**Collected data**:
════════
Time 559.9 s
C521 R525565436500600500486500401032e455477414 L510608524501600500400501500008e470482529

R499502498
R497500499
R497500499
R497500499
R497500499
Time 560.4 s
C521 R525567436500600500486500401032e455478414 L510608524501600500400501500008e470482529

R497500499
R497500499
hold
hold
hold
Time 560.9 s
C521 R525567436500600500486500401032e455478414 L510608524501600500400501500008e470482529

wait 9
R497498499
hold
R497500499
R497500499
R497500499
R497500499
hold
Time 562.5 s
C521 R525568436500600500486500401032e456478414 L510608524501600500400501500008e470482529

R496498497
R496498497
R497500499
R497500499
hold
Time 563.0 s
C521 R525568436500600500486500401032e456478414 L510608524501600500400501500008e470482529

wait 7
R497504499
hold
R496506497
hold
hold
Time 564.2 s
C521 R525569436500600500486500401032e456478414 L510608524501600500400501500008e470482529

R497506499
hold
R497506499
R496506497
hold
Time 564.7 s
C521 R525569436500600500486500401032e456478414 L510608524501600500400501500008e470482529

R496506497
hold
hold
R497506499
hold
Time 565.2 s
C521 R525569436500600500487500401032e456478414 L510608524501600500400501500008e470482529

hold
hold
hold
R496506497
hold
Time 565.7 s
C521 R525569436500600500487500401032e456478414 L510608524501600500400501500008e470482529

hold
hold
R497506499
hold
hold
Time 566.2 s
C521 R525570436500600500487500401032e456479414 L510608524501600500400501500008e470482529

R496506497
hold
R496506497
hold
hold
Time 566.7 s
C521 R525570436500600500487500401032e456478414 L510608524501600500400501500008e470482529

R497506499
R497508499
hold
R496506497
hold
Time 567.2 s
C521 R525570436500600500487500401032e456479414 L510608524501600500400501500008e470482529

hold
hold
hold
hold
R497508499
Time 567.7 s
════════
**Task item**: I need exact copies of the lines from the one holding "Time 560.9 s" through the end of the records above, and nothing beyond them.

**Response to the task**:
Time 560.9 s
C521 R525567436500600500486500401032e455478414 L510608524501600500400501500008e470482529

wait 9
R497498499
hold
R497500499
R497500499
R497500499
R497500499
hold
Time 562.5 s
C521 R525568436500600500486500401032e456478414 L510608524501600500400501500008e470482529

R496498497
R496498497
R497500499
R497500499
hold
Time 563.0 s
C521 R525568436500600500486500401032e456478414 L510608524501600500400501500008e470482529

wait 7
R497504499
hold
R496506497
hold
hold
Time 564.2 s
C521 R525569436500600500486500401032e456478414 L510608524501600500400501500008e470482529

R497506499
hold
R497506499
R496506497
hold
Time 564.7 s
C521 R525569436500600500486500401032e456478414 L510608524501600500400501500008e470482529

R496506497
hold
hold
R497506499
hold
Time 565.2 s
C521 R525569436500600500487500401032e456478414 L510608524501600500400501500008e470482529

hold
hold
hold
R496506497
hold
Time 565.7 s
C521 R525569436500600500487500401032e456478414 L510608524501600500400501500008e470482529

hold
hold
R497506499
hold
hold
Time 566.2 s
C521 R525570436500600500487500401032e456479414 L510608524501600500400501500008e470482529

R496506497
hold
R496506497
hold
hold
Time 566.7 s
C521 R525570436500600500487500401032e456478414 L510608524501600500400501500008e470482529

R497506499
R497508499
hold
R496506497
hold
Time 567.2 s
C521 R525570436500600500487500401032e456479414 L510608524501600500400501500008e470482529

hold
hold
hold
hold
R497508499
Time 567.7 s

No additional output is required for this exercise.